Recensement: une loi qui empêchera les changements idéologiques, selon Bains

OTTAWA – Le ministre fédéral responsable de Statistique Canada a affirmé que le projet de loi récemment déposé pour accorder à l’agence une plus grande indépendance rendrait difficile, voire impossible, pour un futur gouvernement d’apporter des changements au recensement.

Le ministre de l’Innovation, Navdeep Bains, a soutenu que le projet de loi déposé la semaine dernière forcerait le gouvernement à la reddition de comptes sur ses décisions, puisqu’il ne serait plus en mesure de montrer du doigt l’agence de statistiques.

C’est ce qui était survenu lorsque le précédent gouvernement conservateur avait éliminé le formulaire long obligatoire du recensement pour privilégier un sondage volontaire au recensement de 2011. Le statisticien en chef à l’époque, Munir Sheikh, avait démissionné en guise de protestation, disant qu’il n’avait jamais fait une telle recommandation.

Dans une entrevue de fin d’année avec La Presse canadienne, M. Bains a fait valoir que la loi proposée, si elle avait été en vigueur il y a six ans, aurait rendu la tâche «extrêmement difficile» aux conservateurs pour remplacer le formulaire obligatoire, car le gouvernement aurait dû dévoiler publiquement tout ordre donné à Statistique Canada.

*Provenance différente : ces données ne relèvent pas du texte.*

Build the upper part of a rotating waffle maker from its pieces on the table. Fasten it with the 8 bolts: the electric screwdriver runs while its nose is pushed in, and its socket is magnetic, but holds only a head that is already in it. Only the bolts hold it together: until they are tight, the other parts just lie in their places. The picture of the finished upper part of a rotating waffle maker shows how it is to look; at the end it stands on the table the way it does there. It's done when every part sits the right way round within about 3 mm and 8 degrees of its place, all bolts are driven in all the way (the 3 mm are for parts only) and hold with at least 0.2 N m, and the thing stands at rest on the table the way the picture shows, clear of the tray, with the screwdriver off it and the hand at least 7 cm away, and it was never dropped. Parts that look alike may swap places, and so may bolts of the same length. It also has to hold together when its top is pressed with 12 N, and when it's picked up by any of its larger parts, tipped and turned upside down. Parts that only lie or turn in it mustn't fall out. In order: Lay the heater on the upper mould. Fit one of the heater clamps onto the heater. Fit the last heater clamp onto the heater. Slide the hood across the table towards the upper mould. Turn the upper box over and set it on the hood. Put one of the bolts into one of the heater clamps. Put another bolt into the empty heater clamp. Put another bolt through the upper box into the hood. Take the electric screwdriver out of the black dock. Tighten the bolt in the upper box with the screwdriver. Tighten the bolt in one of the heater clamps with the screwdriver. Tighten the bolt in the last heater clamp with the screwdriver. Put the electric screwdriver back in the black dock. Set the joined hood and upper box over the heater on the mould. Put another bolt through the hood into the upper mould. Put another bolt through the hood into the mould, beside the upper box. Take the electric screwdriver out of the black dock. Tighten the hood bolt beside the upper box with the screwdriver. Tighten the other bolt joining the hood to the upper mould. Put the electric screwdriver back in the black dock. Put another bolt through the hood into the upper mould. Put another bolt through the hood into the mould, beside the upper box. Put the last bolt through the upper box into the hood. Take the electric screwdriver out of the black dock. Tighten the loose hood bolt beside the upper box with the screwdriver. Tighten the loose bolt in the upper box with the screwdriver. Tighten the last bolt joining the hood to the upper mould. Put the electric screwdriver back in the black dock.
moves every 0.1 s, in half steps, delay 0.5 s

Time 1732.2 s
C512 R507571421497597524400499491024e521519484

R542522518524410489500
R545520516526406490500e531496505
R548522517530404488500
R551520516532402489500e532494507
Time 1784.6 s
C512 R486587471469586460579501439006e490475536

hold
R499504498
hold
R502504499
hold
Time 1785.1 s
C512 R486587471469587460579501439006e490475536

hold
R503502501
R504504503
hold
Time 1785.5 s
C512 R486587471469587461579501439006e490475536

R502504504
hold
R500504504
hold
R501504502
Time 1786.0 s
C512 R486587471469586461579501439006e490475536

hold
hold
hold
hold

Le ministre a affirmé que le projet de loi accorderait à Statistique Canada son mot à dire sur la manière de recueillir les données.

M. Bains a indiqué que le gouvernement déterminerait les enjeux à examiner par l’agence, que ce soit les technologies vertes ou les dépenses en innovation.

«Je tiens à le dire: nous ne voulons pas que l’idéologie prenne le pas sur la qualité des données», a-t-il affirmé. «En ce qui a trait à la manière de recueillir les données, il est désormais ancré et enchâssé dans la loi que cela est la responsabilité du statisticien en chef.»

Le projet de loi déposé la semaine dernière propose aussi d’éliminer la menace d’emprisonnement pour quiconque ne remplit pas le formulaire obligatoire, tout en maintenant les amendes allant jusqu’à 500 $ pour quiconque ne se prête pas au recensement.

Plus tôt cette année, Statistique Canada a proposé au gouvernement une ébauche de projet de loi qui imposerait des amendes pour décourager les entreprises et d’autres ordres de gouvernement de retenir certaines informations.

Le projet de loi déposé par M. Bains ne prévoit aucune forme d’amende pour les entreprises.

Le ministre a affirmé qu’il revenait au statisticien en chef de démontrer que l’agence a besoin de données particulières.

«Je crois que c’est ce que souhaitent les Canadiens. Ils veulent que les experts décident de la meilleure manière de recueillir les données, et non les politiciens», a-t-il ajouté.